Kim-Trump summit called-off: A lost opportunity or deliberate bid in a battle of egos?
United States (US) President Donald Trump called-off the much-anticipated summit between him and North Korean leader Kim Jong-un on Thursday citing 'anger and open hostility'. What lies ahed?

US president Donald Trump called-off the much-anticipated summit between him and North Korean leader Kim Jong-un on Thursday citing "anger and open hostility". In his official letter, Trump wrote that "The world, and North Korea in particular, has lost a great opportunity for lasting peace and great prosperity and wealth".

North Korean leader Kim Jong-un, US president Donald Trump. Reuters
However, Trump's decision hasn't come as a complete shock for those who have been following-up the constant back-and-forth from both sides in the run-up to the June meeting.
As ABC's Washington bureau chief Zoe Daniel puts it, "It would have been more shocking if the first ever face-to-face meeting between a United States president and a North Korean leader had gone off without a hitch, resulting in immediate denuclearisation of the Korean Peninsula".
But the US president has still left the door open for a possible meeting in future and this has led to speculation on what could have possibly proven to be the last nail in the coffin before the final decision was taken by the American side.
Christopher Hill, former US ambassador to South Korea told CNBC, "Such a gap in expectations on both sides could have been avoided if the U.S. had gotten a better reading of North Korea's intentions, especially since Secretary of State Mike Pompeo had met with North Korean leader Kim Jong Un twice in the past few months."
According to the Washington Post, "Trump’s hasty jump into a poorly thought-out summit process had left the United States in a weakened position.

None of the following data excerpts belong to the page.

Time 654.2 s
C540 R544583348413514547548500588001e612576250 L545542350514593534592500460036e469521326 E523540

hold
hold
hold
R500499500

Kim’s outreach to Seoul and Beijing, where he visited twice with President Xi Jinping, has fractured the pressure campaign and Trump’s personal dalliance with Kim has elevated the stature of a brutal, authoritarian regime on the global stage".
Meanwhile, commenting on what lies ahead, Dr Sojin Lim, a senior lecturer in Korean studies told The Independent that "It will now be up to South Korea to try to bring the two countries back into some sort of dialogue – however, North Korea's burgeoning relationship with China means that it is now far less dependent on the US, so it will be even more difficult to re-establish negotiations between the two countries".

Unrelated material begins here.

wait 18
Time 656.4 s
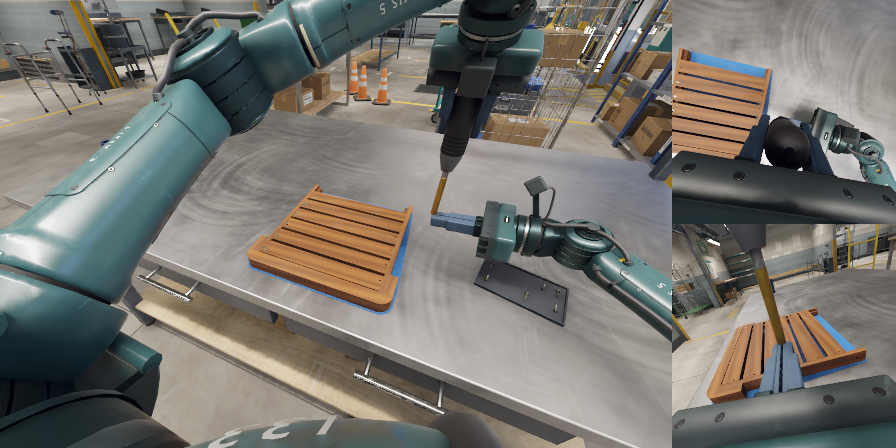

So what are the possible ramifications of the failure of such a crucial meet for international politics and nuclear policy? Lim believes that now the denuclearisation process would "undoubtedly become more complicated".
The Independent's Samuel Osborne and Andrew Buncombe remark that through this historic meeting "Trump, a natural showman, wanted to pull off something no other US president had done; no sitting US president has met with either of the three members of the Kim dynasty that have ruled North Korea since its creation in 1948". However, Trump's wouldn't have his way, for now, given the adamant North Korean approach.

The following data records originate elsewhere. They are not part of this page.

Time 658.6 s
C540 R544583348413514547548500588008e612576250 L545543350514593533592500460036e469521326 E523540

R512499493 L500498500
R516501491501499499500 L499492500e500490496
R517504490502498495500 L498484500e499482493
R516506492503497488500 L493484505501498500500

As the New York Times points out,"Kim needs money, investment and technology, for sure. But more than that, he needs to convince North Korea’s elites that he has not traded away the only form of security in his sole control — the nuclear patrimony of his father and his grandfather", thus it seems unlike the North Korean leader would have let that go so easily.
Hence, The Guardian in its article titled 'The Guardian view on the North Korea summit: a crisis foretold' highlights that Trump’s decision to call-off the meeting "appears as hastily made and ill-considered as his decision to hold it". Thus, for now, the experts are of the view that it as a lost opportunity which may even lead to possibilities of war.